Un état anxio-dépressif chronique revêt le caractère d’une maladie mentale au sens des dispositions susvisées. En l’espèce, il est constant que l’état de santé de Mme B…, qui s’est vu reconnaître la qualité de travailleur handicapée du 30 novembre 2017 au 30 novembre 2022, a nécessité plusieurs congés de maladie ordinaire depuis septembre 2021. Il ressort des pièces du dossier qu’à la suite de sa demande de prolongation de son congé de longue durée, l’expertise du docteur A…, réalisée le 12 avril 2022 conclut à une symptomatologie anxio-dépressive caractérisée d’intensité légère à modérée et à l’impossibilité pour Mme B… d’exercer ses fonctions. Elle a préconisé une prolongation de son congé de longue durée de douze mois à compter du 25 octobre 2021, à l’issue duquel sa situation devait être réévaluée afin de déterminer si une reprise dans le cadre d’un temps partiel thérapeutique était envisageable ou non. Toutefois, il ressort des pièces du dossier que le comité médical a émis un avis favorable au renouvellement du congé de longue durée pour une durée limitée à trois mois avec une reprise à temps complet à compter du 25 janvier 2022. Par suite, en soutenant que, dès lors que Mme B… n’a jamais été mise en situation de reprendre véritablement ses fonctions, il n’y avait pas lieu de procéder à une évaluation de son état de santé avant reprise, alors que l’arrêté du 8 juin 2022 a fixé la date de reprise à temps complet au 25 janvier 2022, la rectrice a commis une erreur d’appréciation.

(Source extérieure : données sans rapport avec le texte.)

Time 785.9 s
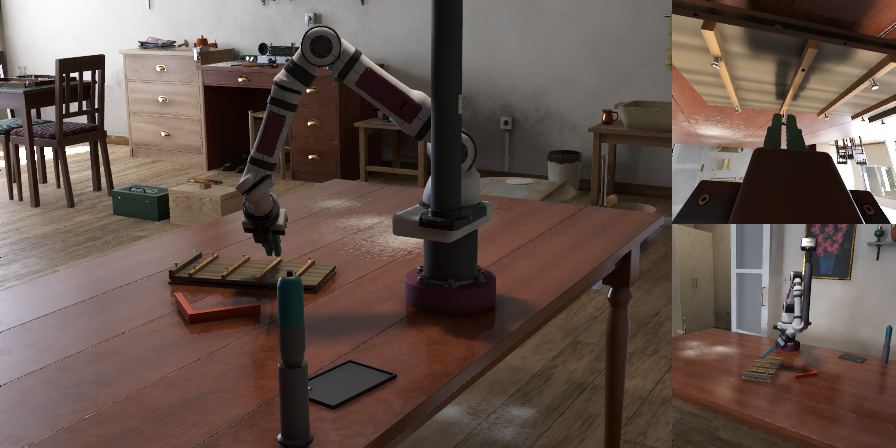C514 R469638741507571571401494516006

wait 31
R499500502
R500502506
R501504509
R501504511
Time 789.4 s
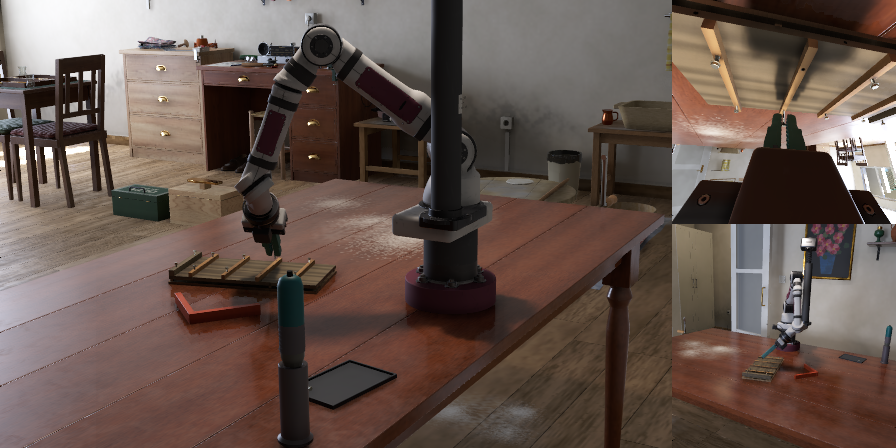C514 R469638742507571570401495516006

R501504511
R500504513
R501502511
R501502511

Il résulte de ce qui précède, sans qu’il soit besoin d’examiner les autres moyens de la requête, que les conclusions à fin d’annulation de l’arrêté du 8 juin 2022 en tant qu’il prévoit l’autorisation de reprise de fonctions de Mme B… à compter du 25 janvier 2022, doivent être accueillies.
Sur les frais de l’instance :
Il y a lieu de mettre à la charge de l’Etat la somme de 1 500 euros à verser à Mme B… sur le fondement de l’article L. 761-1 du code de justice administrative.
D E C I D E :
Article 1er : L’arrêté du 8 juin 2022 pris par la rectrice de l’académie de La Réunion est annulé en tant qu’il prévoit l’autorisation de reprise de fonctions de Mme B… à compter du 25 janvier 2022.
Article 2 : L’Etat versera la somme de 1 500 euros à Mme B… sur le fondement de l’article L. 761-1 du code de justice administrative.
Article 3 : Le surplus des conclusions de la requête est rejeté.
Article 4 : Le présent jugement sera notifié à Mme C… B… et au recteur de l’académie de La Réunion.
Délibéré après l’audience du 12 novembre 2025, à laquelle siégeaient :
Mme Khater, présidente,
M. Jégard, premier conseiller,
Mme Lebon, conseillère.
Rendu public par mise à disposition au greffe du tribunal le 3 décembre 2025.
La rapporteure,
L. LEBON
La présidente,
A. KHATER
La greffière,
E. POINAMBALOM
La République mande et ordonne à la ministre de l’éducation en ce qui la concerne ou à tous commissaires de justice à ce requis en ce qui concerne les voies de droit commun, contre les parties privées, de pourvoir à l’exécution de la présente décision.